This month, President Obama ventured into the lion's den of healthcare reform. He tried to cajole a reluctant American Medical Association -- and the physicians they represent -- to accept his push for more government-provided medical service. What he did not do, though, was offer to remove the largest thorn in physicians' paw: run-amok malpractice lawsuits.
The President's stated goal is to get more Americans more healthcare at less cost -- which means getting multiple healthcare interest groups to pitch in and give up some of their traditional perks. Unfortunately, his pitch to the AMA offered only a pretense of concern for doctors' needs. Obama merely dangled a tort-reform carrot before the doctors -- and exempted the plaintiffs' bar from his general call for team play and mutual sacrifice.
He specifically rejected capping damage awards for non-economic issues (i.e., "pain and suffering"). Such caps are the only medical malpractice remedy that reduces liability insurance premiums and decreases the need for the wasteful and inefficient practice known "defensive medicine."
No one really knows how much time is wasted by doctors (and money by patients) on tests and procedures that do not actually help diagnose or treat any condition but do help protect doctors from the appearance of sub-standard care in malpractice lawsuits. This practice is sometimes called "treating the chart rather than the patient" -- making sure all hypothetical diagnostic bases are covered. Some reliably estimate the cost to our healthcare system at $100 billion, which does not take into consideration the (real) pain and suffering of patients needlessly subjected to tests and procedures to no good purpose nor that of doctors subjected to multi-million-dollar damage awards for such unquantifiable harms as "loss of consortium."
Over thirty states currently cap this type of award. Six-figure malpractice premiums in high-risk specialties drive obstetricians and orthopedists (among other specialists) out of states without caps, reducing patient access. The institution of caps reverses this flight by reducing frivolous lawsuits.

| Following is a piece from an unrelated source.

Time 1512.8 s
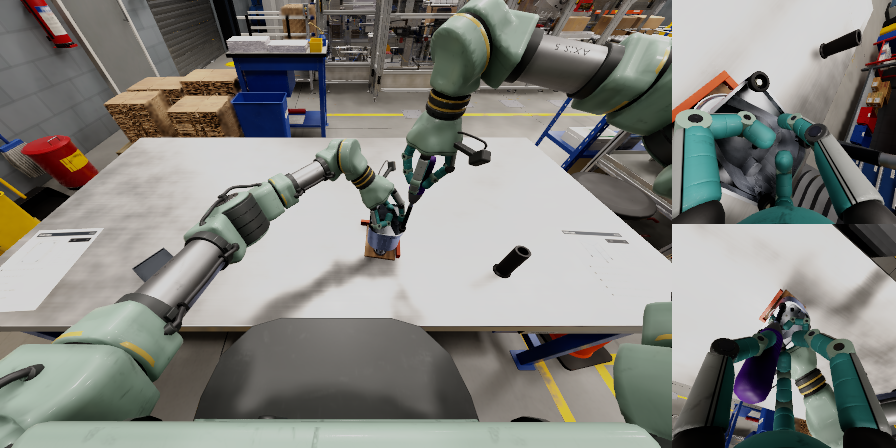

Our malpractice tort system is seriously flawed, to say the least. Most patients injured by medical negligence never sue, while most lawsuits filed are dismissed or rejected by juries. Many of those are frivolous -- crapshoots by greedy attorneys trying to win the "lottery by jury." There must be a better way to make injured patients and their families whole, at least financially.
One way might be medical tribunals, in which a panel of objective experts would contemplate the evidence and issue a ruling on fault. To avoid concerns about the tribunals' constitutionality, these decisions can be non-binding -- but would be available to the jury if the parties felt the need to go that far. Another method would be a no-fault system, with damage awards determined by a board of laymen and experts, without assignment of blame or fault. That determination can be a separate matter, handled by medical boards.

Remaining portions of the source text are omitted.